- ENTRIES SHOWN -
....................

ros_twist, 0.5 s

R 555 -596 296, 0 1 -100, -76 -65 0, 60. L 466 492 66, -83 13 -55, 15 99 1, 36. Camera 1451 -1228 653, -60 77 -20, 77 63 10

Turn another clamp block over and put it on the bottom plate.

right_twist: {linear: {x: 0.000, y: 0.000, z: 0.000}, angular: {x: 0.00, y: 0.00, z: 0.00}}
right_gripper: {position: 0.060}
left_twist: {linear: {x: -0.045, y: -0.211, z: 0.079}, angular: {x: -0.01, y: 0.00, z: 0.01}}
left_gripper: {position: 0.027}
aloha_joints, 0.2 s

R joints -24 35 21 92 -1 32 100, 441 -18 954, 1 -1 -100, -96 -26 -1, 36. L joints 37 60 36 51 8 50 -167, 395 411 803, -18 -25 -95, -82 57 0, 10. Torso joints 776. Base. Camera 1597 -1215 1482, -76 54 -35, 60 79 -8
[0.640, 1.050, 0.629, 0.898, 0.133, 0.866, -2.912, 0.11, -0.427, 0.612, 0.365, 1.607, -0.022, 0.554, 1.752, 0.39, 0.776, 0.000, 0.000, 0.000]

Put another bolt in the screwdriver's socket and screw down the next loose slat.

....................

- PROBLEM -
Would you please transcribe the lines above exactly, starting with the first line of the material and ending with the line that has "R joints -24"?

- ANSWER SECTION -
ros_twist, 0.5 s

R 555 -596 296, 0 1 -100, -76 -65 0, 60. L 466 492 66, -83 13 -55, 15 99 1, 36. Camera 1451 -1228 653, -60 77 -20, 77 63 10

Turn another clamp block over and put it on the bottom plate.

right_twist: {linear: {x: 0.000, y: 0.000, z: 0.000}, angular: {x: 0.00, y: 0.00, z: 0.00}}
right_gripper: {position: 0.060}
left_twist: {linear: {x: -0.045, y: -0.211, z: 0.079}, angular: {x: -0.01, y: 0.00, z: 0.01}}
left_gripper: {position: 0.027}
aloha_joints, 0.2 s

R joints -24 35 21 92 -1 32 100, 441 -18 954, 1 -1 -100, -96 -26 -1, 36. L joints 37 60 36 51 8 50 -167, 395 411 803, -18 -25 -95, -82 57 0, 10. Torso joints 776. Base. Camera 1597 -1215 1482, -76 54 -35, 60 79 -8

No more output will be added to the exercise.